Too long away from here. Not sure how to account for that. Marathon training? Beer? Family in town? Lethargy and sloth?

I babbled in my last post (nearly two weeks ago!) that although I thought I was finished with my Fathers and Sons stories, I realized that there was one more I could write/should write. (And, really, I think I could write a dozen more since I know these characters so well.) So I’m deep in that “last” story, which I’m calling “A Tree Falls in the Forest.” That title, of course, has literal meaning and deep, soul-clenching significance to the theme of the stories. Or maybe not. I’m too close to it now.

I have more than three thousand (!) words written, and I suspect I’m two thirds of the way through it in first draft. It actually occurs relatively early in the chronology of the stories, which is a bit of a problem since the rest of the twenty stories are currently out with a couple of gracious and insightful readers. But the story doesn’t introduce any new themes or plot points and really is more about character development, fleshing out some things I’ve hinted at in other stories but never gave sufficient justice to. Or maybe not. I’m too close to it now.

By the way, I now have an official title for the cycle: One-Match Fire. It was suggested by the Independent Clause herself, Ellen Goldstein. A one-match fire is a kind of challenge that I’ve faced since my youthful Scouting days, and it happens to be a skill passed down through the generations in my stories. It was in them, and yet I was blind to its significance. But once the title was suggested, I could see that it was exactly right.
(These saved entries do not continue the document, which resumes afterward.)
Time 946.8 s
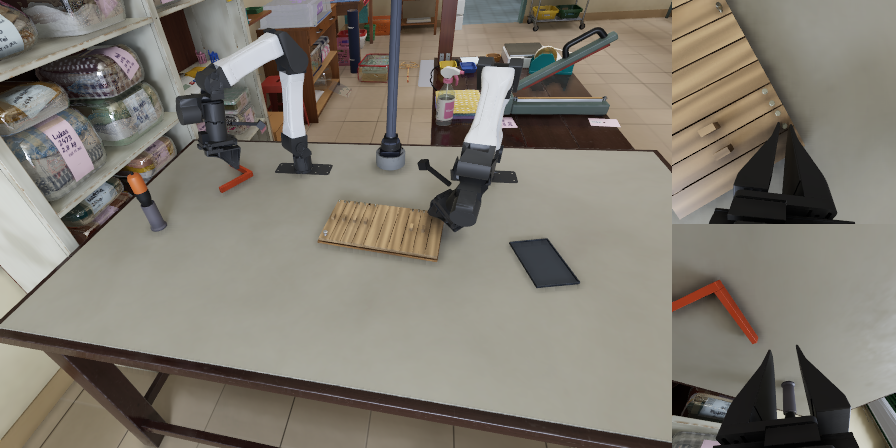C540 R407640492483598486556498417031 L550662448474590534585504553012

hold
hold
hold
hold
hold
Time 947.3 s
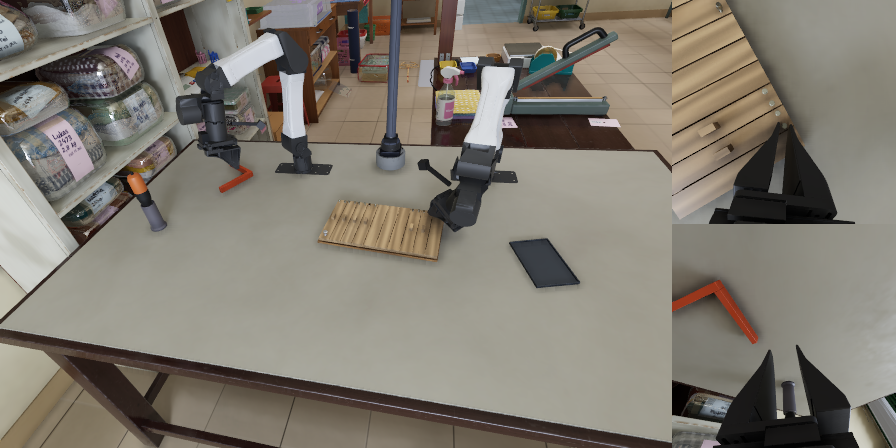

So I don’t think it will take me long to finish “A Tree Falls” and then, I have no idea. Re-read the entire cycle for the umpteenth time? Massage it, negotiate with myself, try to make it all coherent? Wince and cringe and recoil from the input from my readers? And then stand up like a big boy and begin the terrifying task of trying to submit the “novel”?

I am open to suggestions.

so I thought I was done

July 20, 2016

Throughout the writing of my Fathers and Sons stories, I kept myself blissfully unaware of the overall word count. I simply wrote the stories I had as well as I could. I knew after about four written that I had something bigger on my hands than just a handful of short stories, and at the time I didn’t know how many there would be or when (if) they would have an end.

But then I decided last week that I was done. I had told all the stories I needed to tell in this universe. Nineteen stories and a short coda. I prepared the documents and sent them to my beta readers. I’d sent them as individual files, but one of my readers asked if I could combine them into a single file. That was easy enuf to do, and I did, and I sent that new document to him.
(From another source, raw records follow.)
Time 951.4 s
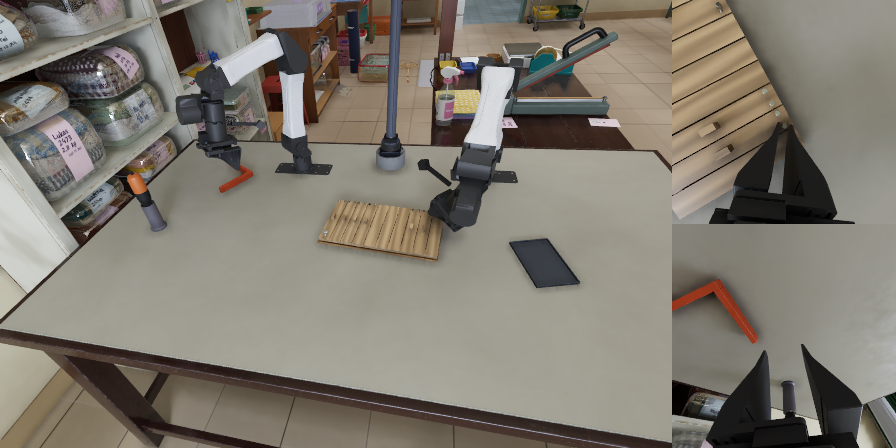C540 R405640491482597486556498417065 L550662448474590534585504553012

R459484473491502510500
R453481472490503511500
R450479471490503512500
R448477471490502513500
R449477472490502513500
But because they were now in a single document, I could not stop myself from checking the overall word count, the value that was meaningless to me all along and that suddenly seemed interesting once I actually had it.

The nineteen stories plus one coda come in at about 56,000 words. That’s not bad at all. It will likely change as I deal with the no doubt profound, insightful, quite helpful input my two readers offer.
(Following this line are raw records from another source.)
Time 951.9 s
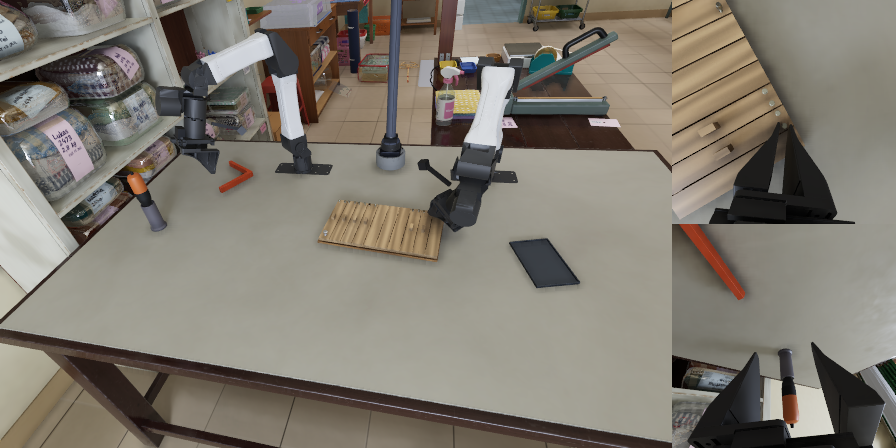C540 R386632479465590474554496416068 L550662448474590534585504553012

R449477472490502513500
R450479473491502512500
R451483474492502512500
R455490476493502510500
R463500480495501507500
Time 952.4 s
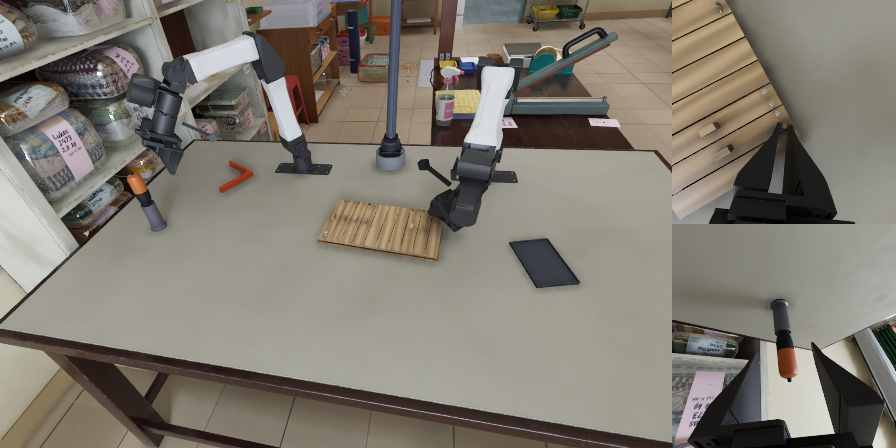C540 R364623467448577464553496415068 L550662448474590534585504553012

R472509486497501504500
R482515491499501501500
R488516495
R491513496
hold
But nagging me is the fact that the word count comes just shy of 60,000 words, which is the generally held as the minimum considered sufficient for a novel. My thoughts are slowly shifting toward marketing this collection, and, as I said before, the idea of a story cycle seems less likely than just calling it a novel. But coming up short on the word count might make that difficult as well.

And so, what happens? Well, my brain has begun sending me ideas for a couple more stories I could write for the cycle. I’d mentioned before that there are some gaps in the years. I suppose I could attempt to fill those a bit. And I really do know these characters well. If I contrived some new situations for them, I’m sure I would understand how they would behave and think and react. I could do it.